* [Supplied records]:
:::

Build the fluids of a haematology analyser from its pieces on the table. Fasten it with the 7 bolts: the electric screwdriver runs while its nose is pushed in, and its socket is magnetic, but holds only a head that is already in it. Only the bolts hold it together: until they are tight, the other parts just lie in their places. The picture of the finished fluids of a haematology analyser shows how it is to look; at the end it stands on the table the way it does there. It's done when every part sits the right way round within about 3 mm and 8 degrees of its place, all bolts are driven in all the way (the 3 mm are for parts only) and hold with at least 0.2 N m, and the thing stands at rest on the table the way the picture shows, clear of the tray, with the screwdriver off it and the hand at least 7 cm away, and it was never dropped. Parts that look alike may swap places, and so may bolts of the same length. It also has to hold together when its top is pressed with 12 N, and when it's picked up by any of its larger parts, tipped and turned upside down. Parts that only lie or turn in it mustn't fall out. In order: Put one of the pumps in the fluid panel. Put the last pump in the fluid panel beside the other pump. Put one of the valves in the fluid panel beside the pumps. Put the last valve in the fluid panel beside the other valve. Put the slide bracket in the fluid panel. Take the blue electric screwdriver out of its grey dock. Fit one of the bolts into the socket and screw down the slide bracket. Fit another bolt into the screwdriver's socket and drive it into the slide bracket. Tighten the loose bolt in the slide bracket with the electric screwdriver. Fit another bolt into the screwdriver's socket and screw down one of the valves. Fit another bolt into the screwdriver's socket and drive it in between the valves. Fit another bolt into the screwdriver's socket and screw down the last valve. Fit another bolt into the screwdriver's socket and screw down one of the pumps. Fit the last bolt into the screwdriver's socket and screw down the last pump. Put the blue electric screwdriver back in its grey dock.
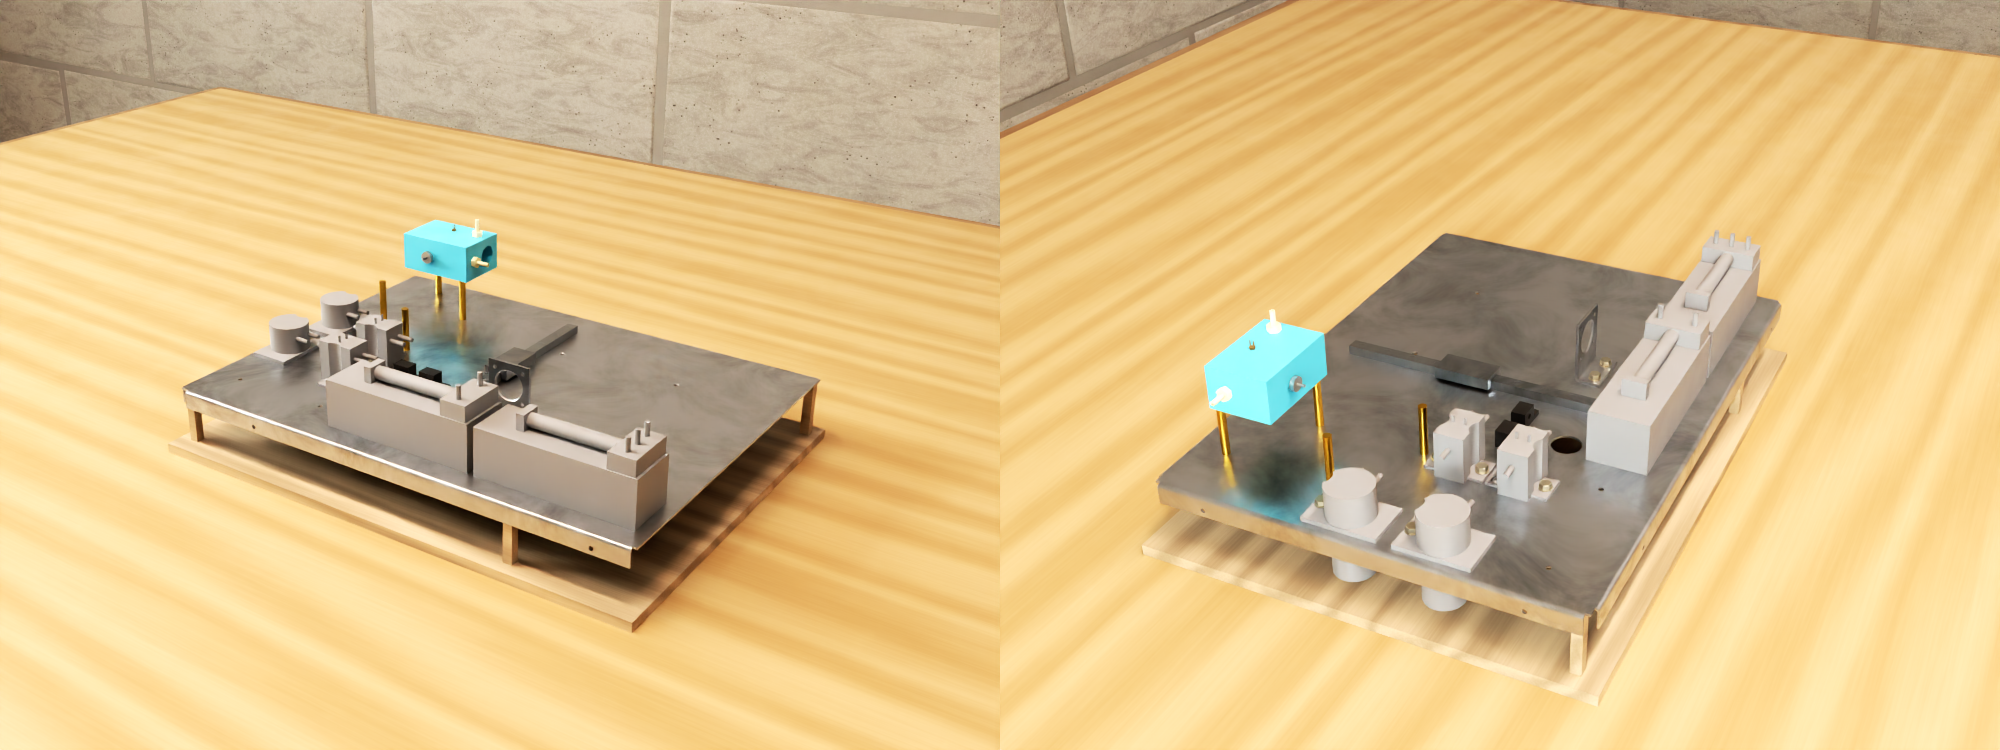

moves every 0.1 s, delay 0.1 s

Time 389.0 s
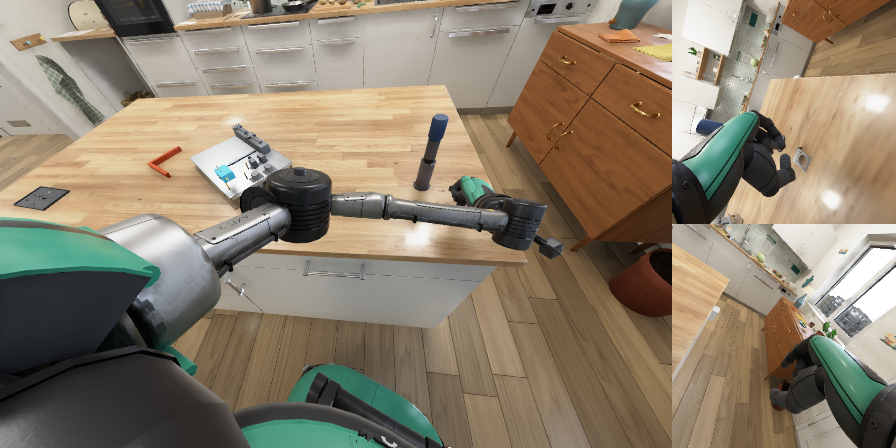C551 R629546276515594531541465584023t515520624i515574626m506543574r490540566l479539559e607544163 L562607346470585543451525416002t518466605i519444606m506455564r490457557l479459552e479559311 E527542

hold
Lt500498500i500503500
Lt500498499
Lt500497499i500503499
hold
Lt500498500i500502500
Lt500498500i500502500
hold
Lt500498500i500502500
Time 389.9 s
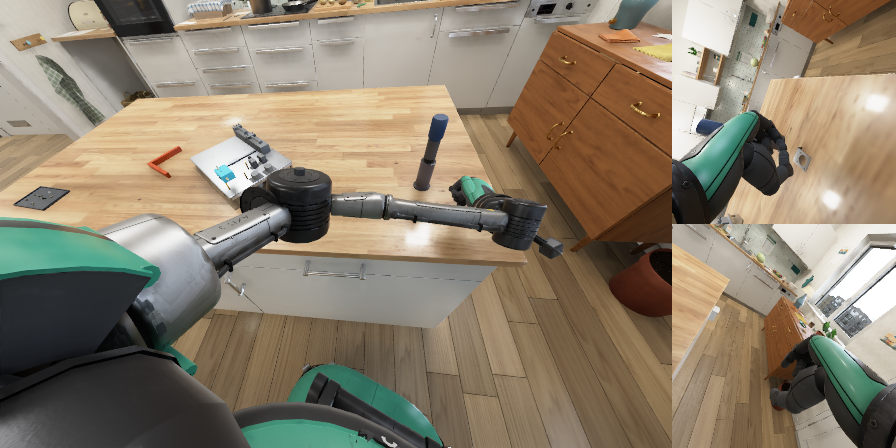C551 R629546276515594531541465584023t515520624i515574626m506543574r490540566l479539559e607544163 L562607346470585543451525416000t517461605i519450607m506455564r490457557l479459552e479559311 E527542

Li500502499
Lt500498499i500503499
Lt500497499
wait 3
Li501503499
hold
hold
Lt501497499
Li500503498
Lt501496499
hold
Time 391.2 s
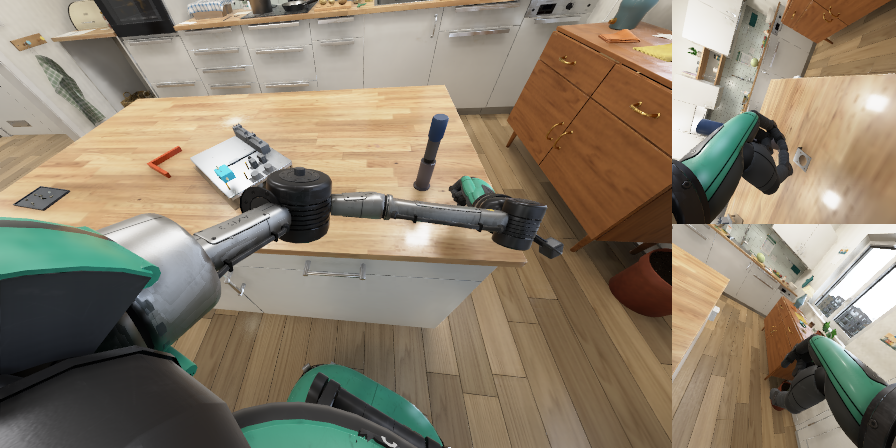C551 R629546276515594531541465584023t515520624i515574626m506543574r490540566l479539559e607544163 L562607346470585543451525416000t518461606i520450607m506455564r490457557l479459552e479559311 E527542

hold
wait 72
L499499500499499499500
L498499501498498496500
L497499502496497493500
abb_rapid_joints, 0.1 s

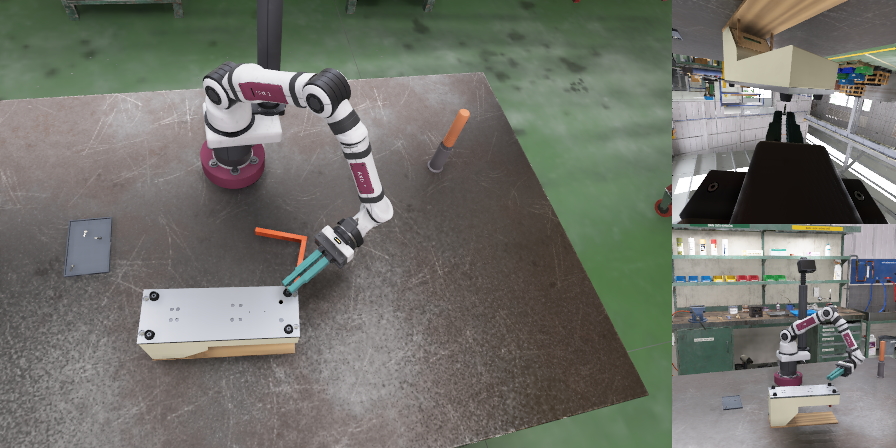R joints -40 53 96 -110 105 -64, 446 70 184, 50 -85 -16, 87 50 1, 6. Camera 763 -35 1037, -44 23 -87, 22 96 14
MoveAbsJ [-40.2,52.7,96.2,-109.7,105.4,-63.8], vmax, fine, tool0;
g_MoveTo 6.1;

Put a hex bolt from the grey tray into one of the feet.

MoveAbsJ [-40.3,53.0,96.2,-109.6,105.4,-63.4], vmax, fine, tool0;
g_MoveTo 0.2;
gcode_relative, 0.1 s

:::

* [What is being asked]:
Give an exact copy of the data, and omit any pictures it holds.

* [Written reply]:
Build the fluids of a haematology analyser from its pieces on the table. Fasten it with the 7 bolts: the electric screwdriver runs while its nose is pushed in, and its socket is magnetic, but holds only a head that is already in it. Only the bolts hold it together: until they are tight, the other parts just lie in their places. The picture of the finished fluids of a haematology analyser shows how it is to look; at the end it stands on the table the way it does there. It's done when every part sits the right way round within about 3 mm and 8 degrees of its place, all bolts are driven in all the way (the 3 mm are for parts only) and hold with at least 0.2 N m, and the thing stands at rest on the table the way the picture shows, clear of the tray, with the screwdriver off it and the hand at least 7 cm away, and it was never dropped. Parts that look alike may swap places, and so may bolts of the same length. It also has to hold together when its top is pressed with 12 N, and when it's picked up by any of its larger parts, tipped and turned upside down. Parts that only lie or turn in it mustn't fall out. In order: Put one of the pumps in the fluid panel. Put the last pump in the fluid panel beside the other pump. Put one of the valves in the fluid panel beside the pumps. Put the last valve in the fluid panel beside the other valve. Put the slide bracket in the fluid panel. Take the blue electric screwdriver out of its grey dock. Fit one of the bolts into the socket and screw down the slide bracket. Fit another bolt into the screwdriver's socket and drive it into the slide bracket. Tighten the loose bolt in the slide bracket with the electric screwdriver. Fit another bolt into the screwdriver's socket and screw down one of the valves. Fit another bolt into the screwdriver's socket and drive it in between the valves. Fit another bolt into the screwdriver's socket and screw down the last valve. Fit another bolt into the screwdriver's socket and screw down one of the pumps. Fit the last bolt into the screwdriver's socket and screw down the last pump. Put the blue electric screwdriver back in its grey dock.

moves every 0.1 s, delay 0.1 s

Time 389.0 s
C551 R629546276515594531541465584023t515520624i515574626m506543574r490540566l479539559e607544163 L562607346470585543451525416002t518466605i519444606m506455564r490457557l479459552e479559311 E527542

hold
Lt500498500i500503500
Lt500498499
Lt500497499i500503499
hold
Lt500498500i500502500
Lt500498500i500502500
hold
Lt500498500i500502500
Time 389.9 s
C551 R629546276515594531541465584023t515520624i515574626m506543574r490540566l479539559e607544163 L562607346470585543451525416000t517461605i519450607m506455564r490457557l479459552e479559311 E527542

Li500502499
Lt500498499i500503499
Lt500497499
wait 3
Li501503499
hold
hold
Lt501497499
Li500503498
Lt501496499
hold
Time 391.2 s
C551 R629546276515594531541465584023t515520624i515574626m506543574r490540566l479539559e607544163 L562607346470585543451525416000t518461606i520450607m506455564r490457557l479459552e479559311 E527542

hold
wait 72
L499499500499499499500
L498499501498498496500
L497499502496497493500
abb_rapid_joints, 0.1 s

R joints -40 53 96 -110 105 -64, 446 70 184, 50 -85 -16, 87 50 1, 6. Camera 763 -35 1037, -44 23 -87, 22 96 14
MoveAbsJ [-40.2,52.7,96.2,-109.7,105.4,-63.8], vmax, fine, tool0;
g_MoveTo 6.1;

Put a hex bolt from the grey tray into one of the feet.

MoveAbsJ [-40.3,53.0,96.2,-109.6,105.4,-63.4], vmax, fine, tool0;
g_MoveTo 0.2;
gcode_relative, 0.1 s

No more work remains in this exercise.